Estavam motivados pelos mais nobres ideais políticos, contemplando a bandeira de divisão do antigo Estado de Mato Grosso uno. A princípio, ainda não predominava intenção empresarial, que já se fazia necessária na edificação de um grande projeto jornalístico. Faziam parte do grupo: José Fragelli, que exercia o segundo mandato de deputado estadual, Dolor de Andrade, Rachid Saldanha Derzi, Antônio Marques, Waldir dos Santos Pereira e Fernando Corrêa da Costa, então governador do Mato Grosso, entre outros cidadãos em sintonia com os grandes desafios da época.
Embora vários dos fundadores fossem intelectuais, de modo geral, não tinham experiência nas lides da imprensa. Desse modo, o professor e jornalista José Barbosa Rodrigues foi contratado para conduzir a equipe de redatores. O editorial de lançamento iniciava-se com os seguintes termos: “O Correio do Estado será um jornal para todo o Mato Grosso. Surge com essa ambição de servir ao povo de nossa terra. Informando-o, indagando seus problemas, empenhando-se na sua solução, batendo-se pelos seus direitos e verdadeiros interesses. O seu programa é modesto, mas definido e claro. Produto do esforço e das contribuições espontâneas dos políticos, homens de partido, ele defenderá uma bandeira sem ser um órgão estritamente partidário.”
Uma das manchetes anunciava a chegada a Campo Grande de um técnico em perfuração de poços semi-artesianos, de uma empresa do Rio de Janeiro, para realizar o serviço no bairro Amambaí. O governo estadual havia assinado um contrato para solucionar o antigo problema de falta de água para os moradores daquela região. As máquinas perfuratrizes estavam a caminho, na cidade de Presidente Venceslau, São Paulo, de onde deveriam seguir viagem para Campo Grande.
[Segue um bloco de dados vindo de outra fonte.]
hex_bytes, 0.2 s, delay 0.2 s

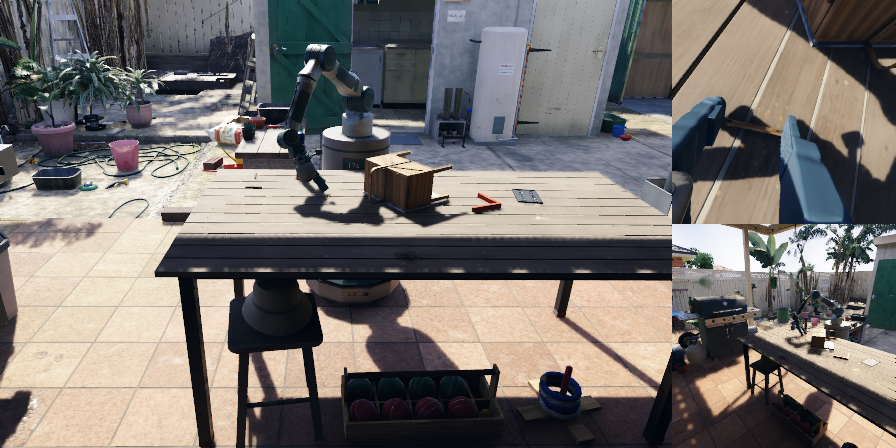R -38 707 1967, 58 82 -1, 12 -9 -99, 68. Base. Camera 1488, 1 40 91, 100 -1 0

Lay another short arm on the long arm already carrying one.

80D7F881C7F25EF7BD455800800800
Ainda na primeira página, o jornal publicou diferentes notícias nacionais, como a possibilidade de ocorrer uma greve de trabalhadores das indústrias de trigo e massas alimentícias, caso os empregadores não concedessem aumento de salário pleiteado. Nessa mesma linha de notícias nacionais, o jornal noticiou a falta de açúcar no Rio de Janeiro, decorrente da retenção do produto por grandes atacadistas. Estava também sendo realizado na capital da Republica, o Congresso Eucarístico, com bispos de várias partes do País, para discutir os desafios mais urgentes da Igreja daqueles dias.
O clima de desenvolvimento do Mato Grosso estava atraindo grande número de fazendeiros, que pretendiam investir na aquisição de terras apropriadas para a pecuária. Esse fluxo migratório provocou uma baixa momentânea no preço das terras paulistas. Houve então uma forte pressão, por parte de alguns órgãos da imprensa nacional, pretendendo atrapalhar os promissores negócios agrícolas no Mato Grosso. No quadro dessa expansão econômica, o governo estadual estava cuidando da implantação de projetos de colonização e venda de terras devolutas do Estado, de acordo com projetos aprovados pela Assembléia Legislativa Estadual.
Para finalizar, a defesa de uma imprensa livre e democrática é uma questão que diz respeito à toda sociedade. Por certo, há vários aspectos específicos que pertencem à esfera profissional dos jornalistas. O enfoque que pretendemos valorizar na escrita da história da imprensa sul-mato-grossense tem, antes de tudo, uma visão educacional e didática. Retornamos ao passado para rememorar lições deixadas pelos protagonistas que persistiram, durante décadas, na seara jornalística da nossa terra. Equívocos podem ter sido cometidos, mas não compete à história fazer nenhum tipo de julgamento do passado. Por certo, atrás das bucólicas páginas impressas nos antigos prelos manuais, nas pequenas tipografias ou nas mais recentes rotatórias, estavam cidadãos que tudo fizeram para nos legar o promissor Estado dos nossos dias.